C++ does not have a single object root and so it doesn’t really make sense to have an equals method, but it does have templates and to help with programming the STL there is std::equal_to, which by default performs ==. You can specialise it for your own type to pass your own types to methods and classes implemented in terms of equal_to such as std::unordered_map (see Listing 5 for an example).

#include <functional>
#include <iostream>
int main( )
{
  std::cout << "std::equal_to<int>()(10,10): "
    << std::equal_to<int>()(10,10) << std::endl;
}
			
Listing 5

The full story for C# is even more complex as there is a long list of equality measures, which have been added to as various new versions of the .Net framework have been released. The list includes:

...and others we’ve probably missed...

The second element of this list, the ReferenceEquals method, is used to perform the identity check: that two references refer to the same object. The method is needed because ==, which performs this check by default, can be overridden. (Since Java does not allow operator overloading it has no need for such a method.)
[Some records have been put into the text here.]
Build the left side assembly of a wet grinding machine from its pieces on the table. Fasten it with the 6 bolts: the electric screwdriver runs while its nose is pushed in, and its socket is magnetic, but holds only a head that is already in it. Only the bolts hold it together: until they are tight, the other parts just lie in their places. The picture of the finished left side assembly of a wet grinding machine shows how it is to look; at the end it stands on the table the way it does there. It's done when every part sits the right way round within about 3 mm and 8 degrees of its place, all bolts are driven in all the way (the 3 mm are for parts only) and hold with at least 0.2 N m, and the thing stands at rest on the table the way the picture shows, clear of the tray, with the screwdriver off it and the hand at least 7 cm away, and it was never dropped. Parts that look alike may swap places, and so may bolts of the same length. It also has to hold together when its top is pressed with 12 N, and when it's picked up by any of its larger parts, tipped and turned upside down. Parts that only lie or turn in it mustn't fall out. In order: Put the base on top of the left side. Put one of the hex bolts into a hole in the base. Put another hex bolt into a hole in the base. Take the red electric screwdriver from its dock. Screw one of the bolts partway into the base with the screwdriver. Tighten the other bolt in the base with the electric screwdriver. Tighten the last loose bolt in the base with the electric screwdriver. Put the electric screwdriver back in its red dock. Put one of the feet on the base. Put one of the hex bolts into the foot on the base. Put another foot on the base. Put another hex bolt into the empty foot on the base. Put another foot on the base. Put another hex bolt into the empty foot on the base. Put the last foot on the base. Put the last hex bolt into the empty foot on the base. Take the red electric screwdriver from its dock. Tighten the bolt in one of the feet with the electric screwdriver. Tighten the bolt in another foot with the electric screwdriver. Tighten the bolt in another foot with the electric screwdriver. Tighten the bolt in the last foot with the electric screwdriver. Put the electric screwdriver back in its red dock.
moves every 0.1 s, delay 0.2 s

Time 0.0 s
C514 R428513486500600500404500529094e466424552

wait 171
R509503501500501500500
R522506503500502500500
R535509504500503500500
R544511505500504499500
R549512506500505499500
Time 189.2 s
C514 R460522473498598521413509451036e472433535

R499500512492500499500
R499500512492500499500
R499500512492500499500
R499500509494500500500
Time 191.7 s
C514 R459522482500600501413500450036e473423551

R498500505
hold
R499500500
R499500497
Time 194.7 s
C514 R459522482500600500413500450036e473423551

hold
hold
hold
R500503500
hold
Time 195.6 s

However, when used in conjunction with object boxing, object.ReferenceEquals has some interesting behaviour (see Listing 6).

public class RefEqual
{
  public static void Main()
  {
    int ten = 10;
    System.Console.WriteLine(
       object.ReferenceEquals(ten, ten));
  }
}
			
Listing 6

This program prints False because the two temporary boxed integer objects created to pass into the ReferenceEquals method are distinct, and hence different, objects. This is a related problem to the one shown above using the Java Integer class.

Overloading equality

Both Java and C# allow the programmer the freedom to overload the [eE]quals method to take an argument of a different type. Listing 7 is an example in Java that shows the problems of a naive implementation.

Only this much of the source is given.